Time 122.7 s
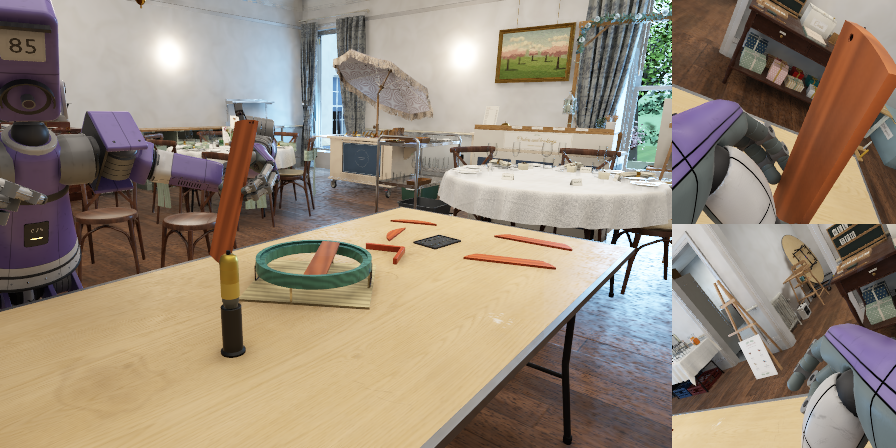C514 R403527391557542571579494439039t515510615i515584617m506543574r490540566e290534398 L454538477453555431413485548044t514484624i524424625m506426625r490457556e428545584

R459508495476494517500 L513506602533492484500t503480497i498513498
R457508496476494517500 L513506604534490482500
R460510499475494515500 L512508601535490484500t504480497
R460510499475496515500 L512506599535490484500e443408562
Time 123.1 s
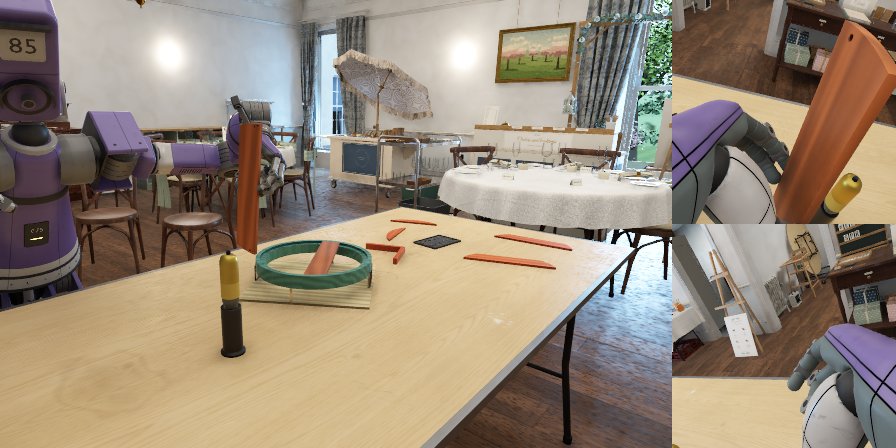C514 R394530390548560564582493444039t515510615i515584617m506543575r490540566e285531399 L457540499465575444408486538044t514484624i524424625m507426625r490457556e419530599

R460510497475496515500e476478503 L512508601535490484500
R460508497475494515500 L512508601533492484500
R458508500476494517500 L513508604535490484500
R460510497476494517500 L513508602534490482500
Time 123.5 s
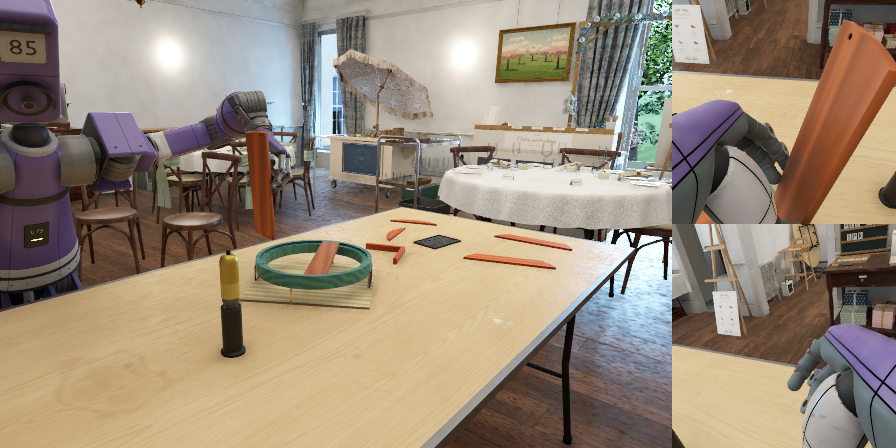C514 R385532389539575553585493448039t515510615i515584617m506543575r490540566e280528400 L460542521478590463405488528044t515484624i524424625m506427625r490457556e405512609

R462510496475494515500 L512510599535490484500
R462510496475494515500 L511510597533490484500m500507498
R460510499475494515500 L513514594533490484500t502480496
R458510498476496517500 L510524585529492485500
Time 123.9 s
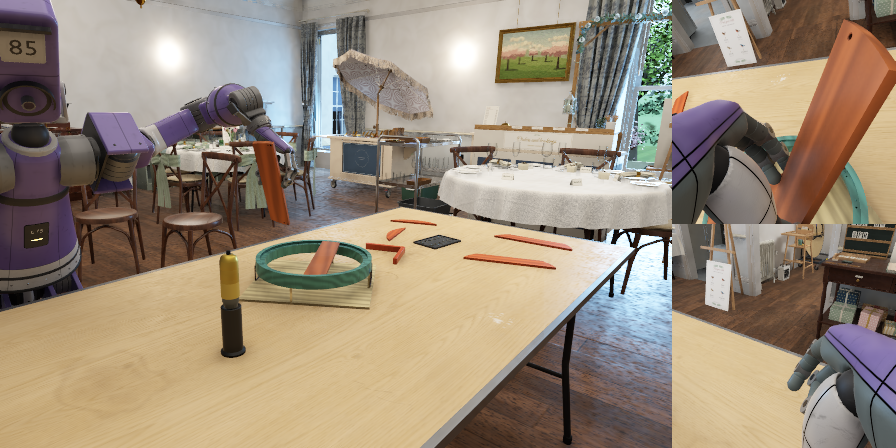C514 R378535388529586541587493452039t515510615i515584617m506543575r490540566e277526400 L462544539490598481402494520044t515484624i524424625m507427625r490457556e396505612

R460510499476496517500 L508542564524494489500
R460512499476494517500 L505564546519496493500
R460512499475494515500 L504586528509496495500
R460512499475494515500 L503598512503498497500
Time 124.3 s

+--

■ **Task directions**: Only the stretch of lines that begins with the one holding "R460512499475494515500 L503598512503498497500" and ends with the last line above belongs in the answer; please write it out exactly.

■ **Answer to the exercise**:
R460512499475494515500 L503598512503498497500
Time 124.3 s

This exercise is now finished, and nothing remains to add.